A Year of Change
2020 came with a lot of uncertainty, instability, and change. As the global population shifted to spending most of their time at home, companies needed to quickly adapt to meet the challenges presented by this new and evolving landscape.
While many industries saw a sharp decrease in demand, Delivery Hero, the world’s leading local delivery platform, saw the number of orders placed through their application almost double in just a few months. This meant that Delivery Hero’s Pandora team, which operates the largest backend platform at the company, needed to ensure that their system could scale reliably to meet the needs of their customers, who were depending on Delivery Hero for food and other necessities. The challenge for Delivery Hero became: How can we adopt modern technology to aid us in rapidly scaling our applications and infrastructure without jeopardizing the digital experience?
Visibility Challenges in Containerized Environments
Delivery Hero decided to leverage Kubernetes for the automated scheduling, scaling, and maintenance of its containerized infrastructure. This choice helped them ensure that their applications remained highly available to their users, but the arduous setup process and management overhead added complexity and compromised their visibility into their environment.

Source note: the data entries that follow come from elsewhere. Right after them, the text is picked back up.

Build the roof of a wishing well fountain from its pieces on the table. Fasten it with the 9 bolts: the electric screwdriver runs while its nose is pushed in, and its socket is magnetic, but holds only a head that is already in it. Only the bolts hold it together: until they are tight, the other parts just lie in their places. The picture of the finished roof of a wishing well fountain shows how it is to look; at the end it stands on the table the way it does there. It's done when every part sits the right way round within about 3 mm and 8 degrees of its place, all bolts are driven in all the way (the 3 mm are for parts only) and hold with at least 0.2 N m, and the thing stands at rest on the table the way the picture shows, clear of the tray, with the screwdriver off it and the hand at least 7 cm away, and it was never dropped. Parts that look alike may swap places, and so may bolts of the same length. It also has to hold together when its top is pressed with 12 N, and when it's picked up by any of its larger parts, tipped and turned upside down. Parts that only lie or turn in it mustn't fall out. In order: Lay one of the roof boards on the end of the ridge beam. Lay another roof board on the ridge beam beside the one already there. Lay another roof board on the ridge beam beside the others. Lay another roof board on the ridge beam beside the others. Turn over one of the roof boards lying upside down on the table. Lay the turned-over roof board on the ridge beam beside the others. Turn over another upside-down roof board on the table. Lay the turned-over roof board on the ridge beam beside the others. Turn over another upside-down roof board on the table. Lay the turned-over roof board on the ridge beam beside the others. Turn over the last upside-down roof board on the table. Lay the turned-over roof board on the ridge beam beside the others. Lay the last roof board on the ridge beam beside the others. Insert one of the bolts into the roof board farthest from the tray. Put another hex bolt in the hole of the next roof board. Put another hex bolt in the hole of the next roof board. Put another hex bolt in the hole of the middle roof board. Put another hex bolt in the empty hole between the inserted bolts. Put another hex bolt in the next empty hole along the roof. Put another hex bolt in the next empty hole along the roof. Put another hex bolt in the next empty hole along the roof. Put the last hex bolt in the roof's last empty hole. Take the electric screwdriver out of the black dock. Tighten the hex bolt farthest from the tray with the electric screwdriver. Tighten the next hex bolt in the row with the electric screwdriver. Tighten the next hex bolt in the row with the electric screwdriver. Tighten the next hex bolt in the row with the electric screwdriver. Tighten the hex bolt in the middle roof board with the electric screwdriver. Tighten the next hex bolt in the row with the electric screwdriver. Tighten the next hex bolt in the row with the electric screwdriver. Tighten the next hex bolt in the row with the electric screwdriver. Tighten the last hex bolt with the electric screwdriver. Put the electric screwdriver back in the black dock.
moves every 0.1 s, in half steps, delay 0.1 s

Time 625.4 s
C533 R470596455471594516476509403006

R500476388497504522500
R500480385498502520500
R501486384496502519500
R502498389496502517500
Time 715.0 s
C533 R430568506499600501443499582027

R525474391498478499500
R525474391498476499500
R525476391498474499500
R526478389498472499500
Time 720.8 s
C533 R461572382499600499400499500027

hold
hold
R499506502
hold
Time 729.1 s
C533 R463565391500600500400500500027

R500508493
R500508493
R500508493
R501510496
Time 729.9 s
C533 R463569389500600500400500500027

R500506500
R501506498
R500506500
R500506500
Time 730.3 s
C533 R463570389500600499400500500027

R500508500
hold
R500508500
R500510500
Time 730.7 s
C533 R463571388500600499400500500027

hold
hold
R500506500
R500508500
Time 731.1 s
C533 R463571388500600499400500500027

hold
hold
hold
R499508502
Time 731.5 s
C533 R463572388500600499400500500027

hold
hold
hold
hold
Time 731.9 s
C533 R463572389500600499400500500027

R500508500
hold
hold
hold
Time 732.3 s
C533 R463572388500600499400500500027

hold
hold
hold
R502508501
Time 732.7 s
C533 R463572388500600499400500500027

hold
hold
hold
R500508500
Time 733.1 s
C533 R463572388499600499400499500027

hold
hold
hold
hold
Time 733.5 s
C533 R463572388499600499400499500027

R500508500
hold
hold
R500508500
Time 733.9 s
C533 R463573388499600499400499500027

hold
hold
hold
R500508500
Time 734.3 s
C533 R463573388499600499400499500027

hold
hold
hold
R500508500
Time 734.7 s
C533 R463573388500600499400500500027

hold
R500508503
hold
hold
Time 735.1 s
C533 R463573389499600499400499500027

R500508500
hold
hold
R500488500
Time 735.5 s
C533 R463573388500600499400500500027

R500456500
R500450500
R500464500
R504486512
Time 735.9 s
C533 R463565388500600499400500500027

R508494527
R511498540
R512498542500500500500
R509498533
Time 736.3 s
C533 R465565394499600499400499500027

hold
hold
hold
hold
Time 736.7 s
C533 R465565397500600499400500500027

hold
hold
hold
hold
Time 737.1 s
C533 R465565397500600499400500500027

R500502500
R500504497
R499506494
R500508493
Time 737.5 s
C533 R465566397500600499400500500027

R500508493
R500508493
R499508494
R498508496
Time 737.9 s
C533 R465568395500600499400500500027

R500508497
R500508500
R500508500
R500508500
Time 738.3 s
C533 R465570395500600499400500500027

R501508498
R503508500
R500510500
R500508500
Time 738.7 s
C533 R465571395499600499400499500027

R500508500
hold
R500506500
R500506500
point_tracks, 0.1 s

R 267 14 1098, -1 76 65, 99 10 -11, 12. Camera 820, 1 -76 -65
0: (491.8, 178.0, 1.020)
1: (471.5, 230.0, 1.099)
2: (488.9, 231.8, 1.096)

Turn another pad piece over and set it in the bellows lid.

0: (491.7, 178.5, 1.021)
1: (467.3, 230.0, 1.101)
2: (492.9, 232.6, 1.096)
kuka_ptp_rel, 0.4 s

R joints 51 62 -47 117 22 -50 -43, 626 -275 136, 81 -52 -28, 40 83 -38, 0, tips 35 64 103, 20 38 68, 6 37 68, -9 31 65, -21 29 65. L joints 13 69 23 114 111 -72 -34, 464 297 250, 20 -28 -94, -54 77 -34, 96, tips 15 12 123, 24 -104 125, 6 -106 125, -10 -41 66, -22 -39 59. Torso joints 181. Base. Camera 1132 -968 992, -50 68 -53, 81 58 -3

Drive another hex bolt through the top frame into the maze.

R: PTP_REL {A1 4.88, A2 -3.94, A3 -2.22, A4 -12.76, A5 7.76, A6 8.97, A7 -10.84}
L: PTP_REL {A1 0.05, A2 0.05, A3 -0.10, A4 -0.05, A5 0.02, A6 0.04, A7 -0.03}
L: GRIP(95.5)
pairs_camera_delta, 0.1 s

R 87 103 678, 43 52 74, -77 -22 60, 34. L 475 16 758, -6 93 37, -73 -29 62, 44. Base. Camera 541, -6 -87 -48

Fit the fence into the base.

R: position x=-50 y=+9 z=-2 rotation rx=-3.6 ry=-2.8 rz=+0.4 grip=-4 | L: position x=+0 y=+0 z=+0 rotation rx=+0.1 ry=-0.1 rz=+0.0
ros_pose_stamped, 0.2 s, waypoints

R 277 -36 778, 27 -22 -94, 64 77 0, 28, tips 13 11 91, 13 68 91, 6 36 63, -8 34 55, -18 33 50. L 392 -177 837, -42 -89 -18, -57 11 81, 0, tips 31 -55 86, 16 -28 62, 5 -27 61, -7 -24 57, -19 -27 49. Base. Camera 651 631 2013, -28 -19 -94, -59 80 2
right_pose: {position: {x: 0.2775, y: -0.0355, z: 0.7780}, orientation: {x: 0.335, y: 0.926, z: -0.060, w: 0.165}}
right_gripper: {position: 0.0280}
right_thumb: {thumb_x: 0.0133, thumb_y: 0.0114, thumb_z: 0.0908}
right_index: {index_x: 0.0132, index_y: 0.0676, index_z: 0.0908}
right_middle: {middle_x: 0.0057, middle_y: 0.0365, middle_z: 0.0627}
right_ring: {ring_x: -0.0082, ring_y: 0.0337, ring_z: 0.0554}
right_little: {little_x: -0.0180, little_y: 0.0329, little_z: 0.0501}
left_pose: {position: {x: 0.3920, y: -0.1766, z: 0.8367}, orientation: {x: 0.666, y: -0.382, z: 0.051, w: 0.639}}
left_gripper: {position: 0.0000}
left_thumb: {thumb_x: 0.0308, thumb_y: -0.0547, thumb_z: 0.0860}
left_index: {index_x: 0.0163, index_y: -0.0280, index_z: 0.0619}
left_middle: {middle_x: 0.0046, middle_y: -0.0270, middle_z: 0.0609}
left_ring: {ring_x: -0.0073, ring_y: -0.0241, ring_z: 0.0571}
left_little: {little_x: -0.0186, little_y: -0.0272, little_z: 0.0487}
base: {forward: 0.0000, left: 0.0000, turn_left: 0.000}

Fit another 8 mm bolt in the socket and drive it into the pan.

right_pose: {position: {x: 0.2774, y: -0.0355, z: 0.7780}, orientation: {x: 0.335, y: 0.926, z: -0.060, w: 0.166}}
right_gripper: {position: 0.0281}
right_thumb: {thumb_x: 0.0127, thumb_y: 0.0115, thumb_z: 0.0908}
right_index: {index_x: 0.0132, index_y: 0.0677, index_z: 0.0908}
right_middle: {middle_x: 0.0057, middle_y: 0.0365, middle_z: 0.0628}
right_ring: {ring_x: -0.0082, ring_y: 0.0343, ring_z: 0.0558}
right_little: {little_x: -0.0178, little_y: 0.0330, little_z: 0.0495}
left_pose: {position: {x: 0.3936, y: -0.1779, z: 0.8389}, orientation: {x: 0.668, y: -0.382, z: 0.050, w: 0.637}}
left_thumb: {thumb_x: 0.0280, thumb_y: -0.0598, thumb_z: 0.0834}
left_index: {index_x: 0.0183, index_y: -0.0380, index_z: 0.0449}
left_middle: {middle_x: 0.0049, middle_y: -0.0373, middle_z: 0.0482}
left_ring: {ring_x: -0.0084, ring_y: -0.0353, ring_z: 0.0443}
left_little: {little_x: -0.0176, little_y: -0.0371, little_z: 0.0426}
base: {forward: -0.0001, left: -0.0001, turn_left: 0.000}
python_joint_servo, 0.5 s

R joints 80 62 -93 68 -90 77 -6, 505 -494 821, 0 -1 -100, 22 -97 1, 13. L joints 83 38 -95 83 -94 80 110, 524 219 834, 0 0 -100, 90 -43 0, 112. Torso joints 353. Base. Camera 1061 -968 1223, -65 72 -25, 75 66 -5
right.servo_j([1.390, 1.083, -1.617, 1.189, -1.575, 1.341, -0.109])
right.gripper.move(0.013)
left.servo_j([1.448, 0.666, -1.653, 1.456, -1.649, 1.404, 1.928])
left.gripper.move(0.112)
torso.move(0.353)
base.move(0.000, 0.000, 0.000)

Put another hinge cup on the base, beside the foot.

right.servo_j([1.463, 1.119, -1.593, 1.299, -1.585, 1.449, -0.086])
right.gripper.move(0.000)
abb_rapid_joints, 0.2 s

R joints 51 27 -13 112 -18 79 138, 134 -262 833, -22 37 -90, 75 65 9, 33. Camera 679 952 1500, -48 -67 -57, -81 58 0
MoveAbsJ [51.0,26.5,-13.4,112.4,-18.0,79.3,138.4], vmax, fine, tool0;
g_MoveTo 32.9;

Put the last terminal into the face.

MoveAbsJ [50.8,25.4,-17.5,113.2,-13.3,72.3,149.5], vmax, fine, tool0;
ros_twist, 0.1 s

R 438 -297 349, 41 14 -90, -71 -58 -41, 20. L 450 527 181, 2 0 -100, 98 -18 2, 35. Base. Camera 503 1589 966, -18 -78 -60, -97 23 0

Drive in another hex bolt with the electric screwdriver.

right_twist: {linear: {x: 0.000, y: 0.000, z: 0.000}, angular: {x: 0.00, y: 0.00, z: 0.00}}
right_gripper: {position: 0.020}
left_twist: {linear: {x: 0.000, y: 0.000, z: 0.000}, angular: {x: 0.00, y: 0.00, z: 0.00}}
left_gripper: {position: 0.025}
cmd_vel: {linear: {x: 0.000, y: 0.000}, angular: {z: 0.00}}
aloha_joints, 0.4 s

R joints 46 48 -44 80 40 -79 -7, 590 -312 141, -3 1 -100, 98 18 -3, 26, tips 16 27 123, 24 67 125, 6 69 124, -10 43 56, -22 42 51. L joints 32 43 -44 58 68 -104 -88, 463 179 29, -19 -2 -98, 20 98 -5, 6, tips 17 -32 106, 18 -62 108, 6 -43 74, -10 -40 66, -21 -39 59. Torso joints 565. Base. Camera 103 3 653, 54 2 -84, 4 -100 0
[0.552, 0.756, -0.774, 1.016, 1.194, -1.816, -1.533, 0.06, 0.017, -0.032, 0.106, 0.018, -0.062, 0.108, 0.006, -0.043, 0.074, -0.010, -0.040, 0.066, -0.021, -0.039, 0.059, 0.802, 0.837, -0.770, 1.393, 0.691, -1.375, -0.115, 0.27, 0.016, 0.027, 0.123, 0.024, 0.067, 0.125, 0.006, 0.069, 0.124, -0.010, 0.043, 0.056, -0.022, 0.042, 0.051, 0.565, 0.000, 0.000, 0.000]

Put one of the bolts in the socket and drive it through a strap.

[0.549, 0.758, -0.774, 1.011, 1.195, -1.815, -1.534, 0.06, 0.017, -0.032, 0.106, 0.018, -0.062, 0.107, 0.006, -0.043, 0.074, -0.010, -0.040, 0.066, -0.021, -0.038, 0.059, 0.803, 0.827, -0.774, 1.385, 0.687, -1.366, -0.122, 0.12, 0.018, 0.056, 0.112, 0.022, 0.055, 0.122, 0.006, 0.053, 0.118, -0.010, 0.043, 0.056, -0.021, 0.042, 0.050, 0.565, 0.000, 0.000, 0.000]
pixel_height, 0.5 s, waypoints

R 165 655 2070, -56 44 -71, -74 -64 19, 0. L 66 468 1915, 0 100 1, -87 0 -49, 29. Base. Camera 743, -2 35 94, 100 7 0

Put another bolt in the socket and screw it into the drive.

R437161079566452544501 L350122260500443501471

Before bringing in Datadog, the Pandora team relied on several open source tools to monitor their infrastructure and network, which created critical blind spots when they needed to perform updates or add new clusters. For example, when Delivery Hero upgrades Kubernetes versions, they first spin up a new cluster running on the new version and then slowly migrate traffic over from the old cluster. Their open source tooling, however, could only monitor one of the clusters at a time, which meant they had to choose between monitoring either their old or new cluster while the migration was in progress. They also lacked visibility into their DNS services, which are used by Kubernetes for service discovery and communication. This left them ill-equipped to diagnose performance issues and made them vulnerable to potentially large-scale outages.
Delivery Hero’s reliance on multiple monitoring tools also meant that they had no single source of truth for their telemetry data. Engineers were forced to context switch across this patchwork of tools, which slowed down the issue detection and resolution process. The Pandora team decided to see whether Datadog could help them reduce tool sprawl and close their visibility gaps at the same time.
“ We had so many projects going on, but didn’t have enough human resources to do everything. Scaling and customizing open source tools was simply not a top priority.”
Miguel Mingorance
Systems Engineer, Delivery Hero
How Delivery Hero Does It Today
With Datadog, Delivery Hero is able to get complete, uninterrupted visibility into their Kubernetes clusters without having to manage any open source tooling. Additionally, Datadog’s unified platform allows them to view crucial monitoring data from their infrastructure, applications, and network in a single pane of glass, which has greatly streamlined their troubleshooting process.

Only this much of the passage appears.